Once she starts trying to communicate without screaming - whether it be pointing, pulling your trouser let or simply saying mum then smother with praise for not screaming and give her what she wants. If you do this consistently she will get the message.

Beauregard · 20/09/2007 22:58

Ah now you see my dilemma then cod!

OP posts:
stiefyloo · 20/09/2007 23:01

Mine are DD - 6, NOISY DD - 3 and DS - 10 mths and I think in our case is all about displacement. Now that I have 3, I totally get the 'middle child' thing but I worry too about how my job-related stress impacted on the kind of child she is. Also, although DH and I have a good relationship, we do tend to bicker and shout at each other a lot, so I put some of it down to the fact that every day she sees shouting as a way to make a point. All makes sense really.

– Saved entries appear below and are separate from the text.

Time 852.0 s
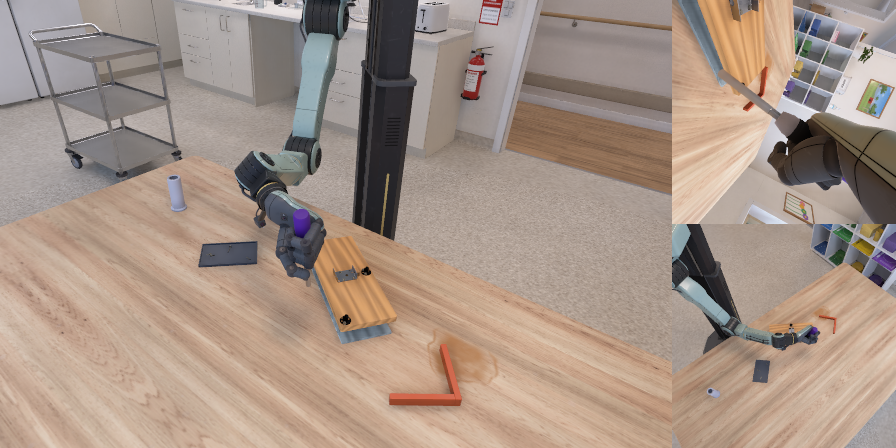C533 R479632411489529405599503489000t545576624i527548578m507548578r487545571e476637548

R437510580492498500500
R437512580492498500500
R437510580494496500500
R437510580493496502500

HonoriaGlossop · 20/09/2007 23:05

I honestly think your best option is ignoring. Naughty step is age inappropriate and plain inappropriate - this doesn't warrant punishment, surely! Shouting back at her turns it into a fantastic game, I can almost see her little eyes lighting up from here

I agree with telling her you can't talk to her when she makes that noise, then ignore.

Sod the neighbours. It won't go on long enough to be a real problem.